Given the title of Giovanni Intra’s 365 days, we could be forgiven for thinking that the artist dutifully took a photograph of his hand every day for an entire year. His fingers are splayed or drawn together, depending perhaps on mood or daily circumstance. These prints are arranged in a simple grid with the final hand dangling at the bottom, suggesting the work is unfinished and that the fingers could keep going for another day, week, month or year …
The truth is that these photographs were shot in just a single night. 365 days represents not the course of a year, but quite the opposite: a flash of nocturnal activity.
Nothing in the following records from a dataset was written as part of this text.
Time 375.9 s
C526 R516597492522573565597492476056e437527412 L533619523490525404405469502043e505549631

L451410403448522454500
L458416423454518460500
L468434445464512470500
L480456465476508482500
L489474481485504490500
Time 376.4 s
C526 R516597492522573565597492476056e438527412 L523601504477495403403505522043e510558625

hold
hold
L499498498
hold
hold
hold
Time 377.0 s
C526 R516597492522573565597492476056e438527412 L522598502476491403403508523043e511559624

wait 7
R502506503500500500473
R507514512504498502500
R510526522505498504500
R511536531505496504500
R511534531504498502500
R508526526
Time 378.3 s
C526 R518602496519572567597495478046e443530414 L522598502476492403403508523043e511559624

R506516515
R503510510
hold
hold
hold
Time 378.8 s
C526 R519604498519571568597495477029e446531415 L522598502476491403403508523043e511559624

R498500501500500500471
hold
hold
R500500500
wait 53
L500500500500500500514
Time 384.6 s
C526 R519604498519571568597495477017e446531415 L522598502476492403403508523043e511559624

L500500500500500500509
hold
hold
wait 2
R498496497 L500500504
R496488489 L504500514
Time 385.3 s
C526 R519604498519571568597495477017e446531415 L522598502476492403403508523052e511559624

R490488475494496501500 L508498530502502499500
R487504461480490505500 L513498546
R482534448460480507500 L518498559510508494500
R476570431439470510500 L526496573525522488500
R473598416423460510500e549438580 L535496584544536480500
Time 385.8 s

The occasional double exposure suggests a hand quivering with excitement — a repetitive, almost mystical energy.
Although Intra was well aware of the Christian symbolism of the hand of God and ritual gestures of devotion, his primary target was more satirical: the repetitive and serialised processes adopted by an earlier generation of conceptual artists. In the 1970s the New Zealand artist Billy Apple documented his own bodily excretions by collecting ear wax, nasal fluid and semen on tissues that were exhibited in Body activities in 1971. While Apple’s pieces were socially transgressive, Intra took aim at the earnest, arty seriousness underlying his work. In a 1994 interview, he said: ‘The rigorous morality of this kind of conceptual work, the ethic of its truthfulness, its scientific feel, all of it’s easy to manipulate, and quite manipulative. I faked it.’1
In his witty take on conceptual art practices, Intra embraced the jocular irreverence of surrealism. His camera functioned less like a mechanism for documenting the truth of what ‘really happened’ and more like a photocopier reeling off multiple prints of the same cheeky left hand. Created just before the demise of film photography, 365 days anticipates something of the easy playfulness of the digital image. Intra’s work might remind us of that other great 1990s guerrilla medium: the black and white ’zine, furtively Xeroxed on the work photocopier just after the boss has gone home.
Kate Brettkelly-Chalmers
1 Barbara Blake and Giovanni Intra, ‘Giovanni Intra: Germ-free adolescence’, Art New Zealand, no. 70, Autumn 1994, p. 71.